A short sale is real estate transaction where the seller owes more money that the property is worth. The seller is asking the lender to accept a lower amount as payback for his mortgage debt. It’s not unusual for a homeowner to have more than one loan or lien outstanding on his home. For instance, the seller may have a home equity line of credit (HELOC) that was tapped to generate needed cash. The seller may also have overdue homeowner association fees. All lenders involved must individually approve their loan amount forgiveness. This satisfaction of debt requires written approval. This is called the short sale approval process and can take several months to complete. A short sale approval document typically includes a timeline for the close of escrow and conditions for the sale.
SHORT SALE IS APPROVED, WHAT NEXT?
Once the short sale approval document has been delivered to the seller, the actual sale of the property can begin.

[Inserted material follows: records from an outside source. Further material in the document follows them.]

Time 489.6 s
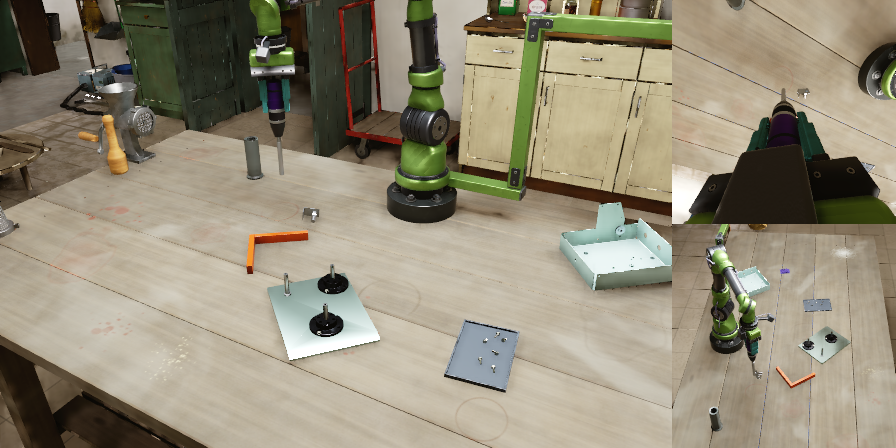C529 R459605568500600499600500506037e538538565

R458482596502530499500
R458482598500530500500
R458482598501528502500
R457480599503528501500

At this point, contingency periods are typically in effect and the buyer and seller move forward to close escrow on the date defined by the lender. The buyer’s deposit check is cashed into escrow and any inspections that are contingent on the sale are done. It is very important to comply with the close of escrow deadline defined by the lender. Some lenders will cancel the deal if this deadline is not met and the entire process must reboot and start again. It’s interesting to note that most lenders will not even start the short sale approval process until an acceptable offer has been submitted. Also, the short sale is sometimes not approved by the lender so it’s a good idea for the buyer to continue shopping during the approval process.
WHEN IS THE BUYER’S DEPOSIT CHECK CASHED INTO ESCROW?
The deposit check is cashed into escrow when the short sale approval letter has been delivered from the lender to the seller and then from the seller to the buyer.
WHAT DOES THE SELLER NEED TO DO IN A SHORT SALE?
The seller must initiate contact with the lender to get the ball rolling. The homeowner must comply with all requests from the lender until the short sale is approved and escrow closed. The lender usually creates a short sale package to be completed by the seller. This package may request a Letter of Hardship, supporting financial documents, tax returns, retirement accounts, list of assets etc. The Letter of Hardship is written by the Seller and details the reasons why the Seller feels that the lender should allow the short sale. This should be very convincing.
HOW LONG DOES A SHORT SALE TAKE TO CLOSE?
There is no set formula for this time period and all lenders are different. It’s typically 3 -6 months for the short sale approval. Once approved the transaction can move towards the close of escrow. This period can take an additional 30-60 days and involves the buyer property investigations, removal of contingencies and title/loan signings.